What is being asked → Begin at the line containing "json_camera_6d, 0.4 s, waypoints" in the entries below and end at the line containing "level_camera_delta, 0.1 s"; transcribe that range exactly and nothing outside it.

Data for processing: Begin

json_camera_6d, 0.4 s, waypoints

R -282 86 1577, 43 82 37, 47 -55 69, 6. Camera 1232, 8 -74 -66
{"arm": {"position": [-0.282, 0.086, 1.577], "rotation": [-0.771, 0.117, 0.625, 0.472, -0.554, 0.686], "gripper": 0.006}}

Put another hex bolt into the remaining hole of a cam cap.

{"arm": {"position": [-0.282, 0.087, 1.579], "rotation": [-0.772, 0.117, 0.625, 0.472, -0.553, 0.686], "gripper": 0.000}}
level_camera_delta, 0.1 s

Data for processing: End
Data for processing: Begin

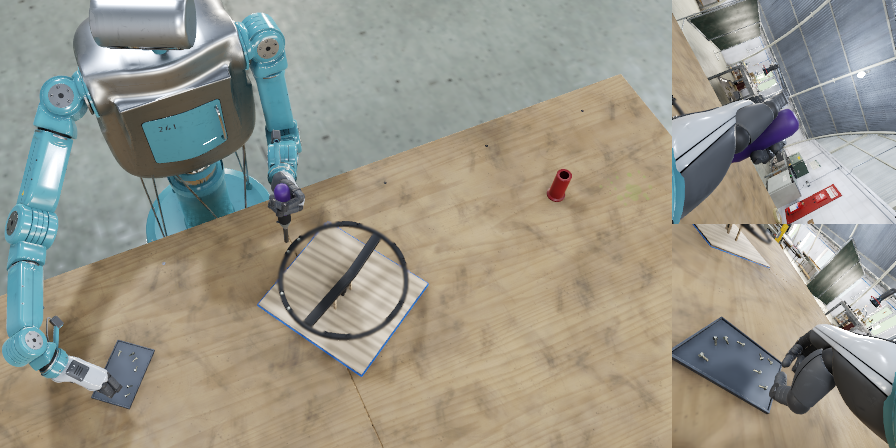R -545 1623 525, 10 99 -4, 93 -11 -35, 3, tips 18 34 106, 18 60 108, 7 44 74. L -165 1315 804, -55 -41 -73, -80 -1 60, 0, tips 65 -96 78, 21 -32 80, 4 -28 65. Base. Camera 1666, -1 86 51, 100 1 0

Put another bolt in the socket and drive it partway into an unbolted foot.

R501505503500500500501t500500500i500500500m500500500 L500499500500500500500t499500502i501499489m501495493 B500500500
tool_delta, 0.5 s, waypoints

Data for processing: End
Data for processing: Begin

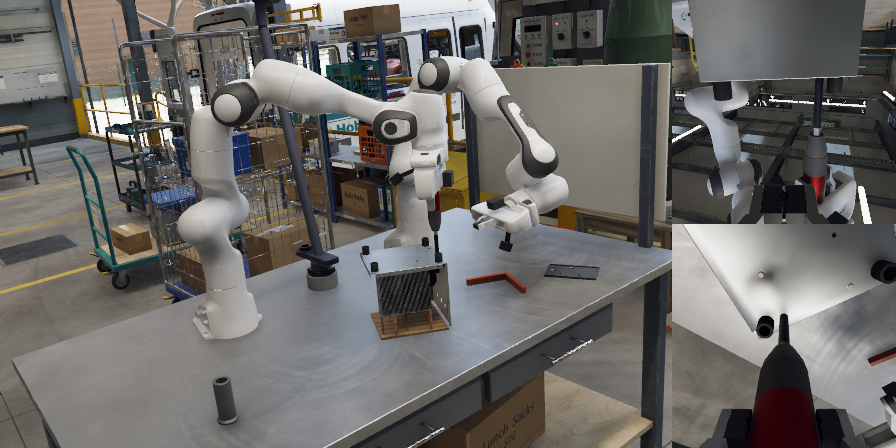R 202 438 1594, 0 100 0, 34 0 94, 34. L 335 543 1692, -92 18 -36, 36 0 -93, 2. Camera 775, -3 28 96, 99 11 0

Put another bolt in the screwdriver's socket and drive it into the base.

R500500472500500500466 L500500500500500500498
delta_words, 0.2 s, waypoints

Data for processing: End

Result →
json_camera_6d, 0.4 s, waypoints

R -282 86 1577, 43 82 37, 47 -55 69, 6. Camera 1232, 8 -74 -66
{"arm": {"position": [-0.282, 0.086, 1.577], "rotation": [-0.771, 0.117, 0.625, 0.472, -0.554, 0.686], "gripper": 0.006}}

Put another hex bolt into the remaining hole of a cam cap.

{"arm": {"position": [-0.282, 0.087, 1.579], "rotation": [-0.772, 0.117, 0.625, 0.472, -0.553, 0.686], "gripper": 0.000}}
level_camera_delta, 0.1 s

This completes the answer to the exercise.